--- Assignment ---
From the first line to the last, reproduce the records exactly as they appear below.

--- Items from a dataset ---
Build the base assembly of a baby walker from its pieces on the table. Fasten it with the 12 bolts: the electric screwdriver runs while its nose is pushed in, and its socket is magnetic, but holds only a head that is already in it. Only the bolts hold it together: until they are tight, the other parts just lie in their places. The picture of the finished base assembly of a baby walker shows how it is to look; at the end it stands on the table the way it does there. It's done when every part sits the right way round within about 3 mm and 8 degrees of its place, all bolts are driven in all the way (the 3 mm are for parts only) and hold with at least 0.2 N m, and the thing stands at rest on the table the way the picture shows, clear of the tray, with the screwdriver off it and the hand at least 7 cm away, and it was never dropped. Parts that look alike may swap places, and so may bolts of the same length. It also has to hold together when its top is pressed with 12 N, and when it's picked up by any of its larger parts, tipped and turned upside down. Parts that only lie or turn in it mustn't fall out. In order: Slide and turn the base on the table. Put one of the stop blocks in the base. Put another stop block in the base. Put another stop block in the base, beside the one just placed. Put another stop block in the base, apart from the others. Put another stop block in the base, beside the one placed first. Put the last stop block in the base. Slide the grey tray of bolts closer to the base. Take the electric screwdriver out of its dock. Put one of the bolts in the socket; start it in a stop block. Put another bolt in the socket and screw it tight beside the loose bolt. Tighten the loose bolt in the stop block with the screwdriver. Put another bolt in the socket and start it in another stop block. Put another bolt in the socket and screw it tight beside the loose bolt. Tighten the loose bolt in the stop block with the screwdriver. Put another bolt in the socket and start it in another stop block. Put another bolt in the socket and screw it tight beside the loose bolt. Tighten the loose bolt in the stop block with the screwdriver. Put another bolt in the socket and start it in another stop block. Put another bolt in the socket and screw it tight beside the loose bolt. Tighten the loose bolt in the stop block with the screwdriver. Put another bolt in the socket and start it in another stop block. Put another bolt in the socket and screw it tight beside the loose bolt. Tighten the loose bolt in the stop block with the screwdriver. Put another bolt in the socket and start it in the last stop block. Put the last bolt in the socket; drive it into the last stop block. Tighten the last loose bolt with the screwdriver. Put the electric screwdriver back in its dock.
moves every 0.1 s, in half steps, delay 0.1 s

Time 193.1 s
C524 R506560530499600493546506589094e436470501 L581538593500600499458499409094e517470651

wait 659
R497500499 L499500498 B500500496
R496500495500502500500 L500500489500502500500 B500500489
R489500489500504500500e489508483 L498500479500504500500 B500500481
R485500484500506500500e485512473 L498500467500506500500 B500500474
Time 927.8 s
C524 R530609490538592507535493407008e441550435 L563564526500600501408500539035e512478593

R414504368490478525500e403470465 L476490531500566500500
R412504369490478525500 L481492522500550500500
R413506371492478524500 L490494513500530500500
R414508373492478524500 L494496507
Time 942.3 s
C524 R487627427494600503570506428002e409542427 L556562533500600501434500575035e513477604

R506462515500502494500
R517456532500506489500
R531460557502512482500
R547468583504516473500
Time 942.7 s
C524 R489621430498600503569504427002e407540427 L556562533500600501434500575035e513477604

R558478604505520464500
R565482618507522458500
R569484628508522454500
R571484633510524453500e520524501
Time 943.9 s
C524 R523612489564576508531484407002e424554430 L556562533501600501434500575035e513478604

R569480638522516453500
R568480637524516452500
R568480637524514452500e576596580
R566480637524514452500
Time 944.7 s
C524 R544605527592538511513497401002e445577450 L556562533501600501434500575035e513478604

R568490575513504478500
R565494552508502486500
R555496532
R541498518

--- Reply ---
Build the base assembly of a baby walker from its pieces on the table. Fasten it with the 12 bolts: the electric screwdriver runs while its nose is pushed in, and its socket is magnetic, but holds only a head that is already in it. Only the bolts hold it together: until they are tight, the other parts just lie in their places. The picture of the finished base assembly of a baby walker shows how it is to look; at the end it stands on the table the way it does there. It's done when every part sits the right way round within about 3 mm and 8 degrees of its place, all bolts are driven in all the way (the 3 mm are for parts only) and hold with at least 0.2 N m, and the thing stands at rest on the table the way the picture shows, clear of the tray, with the screwdriver off it and the hand at least 7 cm away, and it was never dropped. Parts that look alike may swap places, and so may bolts of the same length. It also has to hold together when its top is pressed with 12 N, and when it's picked up by any of its larger parts, tipped and turned upside down. Parts that only lie or turn in it mustn't fall out. In order: Slide and turn the base on the table. Put one of the stop blocks in the base. Put another stop block in the base. Put another stop block in the base, beside the one just placed. Put another stop block in the base, apart from the others. Put another stop block in the base, beside the one placed first. Put the last stop block in the base. Slide the grey tray of bolts closer to the base. Take the electric screwdriver out of its dock. Put one of the bolts in the socket; start it in a stop block. Put another bolt in the socket and screw it tight beside the loose bolt. Tighten the loose bolt in the stop block with the screwdriver. Put another bolt in the socket and start it in another stop block. Put another bolt in the socket and screw it tight beside the loose bolt. Tighten the loose bolt in the stop block with the screwdriver. Put another bolt in the socket and start it in another stop block. Put another bolt in the socket and screw it tight beside the loose bolt. Tighten the loose bolt in the stop block with the screwdriver. Put another bolt in the socket and start it in another stop block. Put another bolt in the socket and screw it tight beside the loose bolt. Tighten the loose bolt in the stop block with the screwdriver. Put another bolt in the socket and start it in another stop block. Put another bolt in the socket and screw it tight beside the loose bolt. Tighten the loose bolt in the stop block with the screwdriver. Put another bolt in the socket and start it in the last stop block. Put the last bolt in the socket; drive it into the last stop block. Tighten the last loose bolt with the screwdriver. Put the electric screwdriver back in its dock.
moves every 0.1 s, in half steps, delay 0.1 s

Time 193.1 s
C524 R506560530499600493546506589094e436470501 L581538593500600499458499409094e517470651

wait 659
R497500499 L499500498 B500500496
R496500495500502500500 L500500489500502500500 B500500489
R489500489500504500500e489508483 L498500479500504500500 B500500481
R485500484500506500500e485512473 L498500467500506500500 B500500474
Time 927.8 s
C524 R530609490538592507535493407008e441550435 L563564526500600501408500539035e512478593

R414504368490478525500e403470465 L476490531500566500500
R412504369490478525500 L481492522500550500500
R413506371492478524500 L490494513500530500500
R414508373492478524500 L494496507
Time 942.3 s
C524 R487627427494600503570506428002e409542427 L556562533500600501434500575035e513477604

R506462515500502494500
R517456532500506489500
R531460557502512482500
R547468583504516473500
Time 942.7 s
C524 R489621430498600503569504427002e407540427 L556562533500600501434500575035e513477604

R558478604505520464500
R565482618507522458500
R569484628508522454500
R571484633510524453500e520524501
Time 943.9 s
C524 R523612489564576508531484407002e424554430 L556562533501600501434500575035e513478604

R569480638522516453500
R568480637524516452500
R568480637524514452500e576596580
R566480637524514452500
Time 944.7 s
C524 R544605527592538511513497401002e445577450 L556562533501600501434500575035e513478604

R568490575513504478500
R565494552508502486500
R555496532
R541498518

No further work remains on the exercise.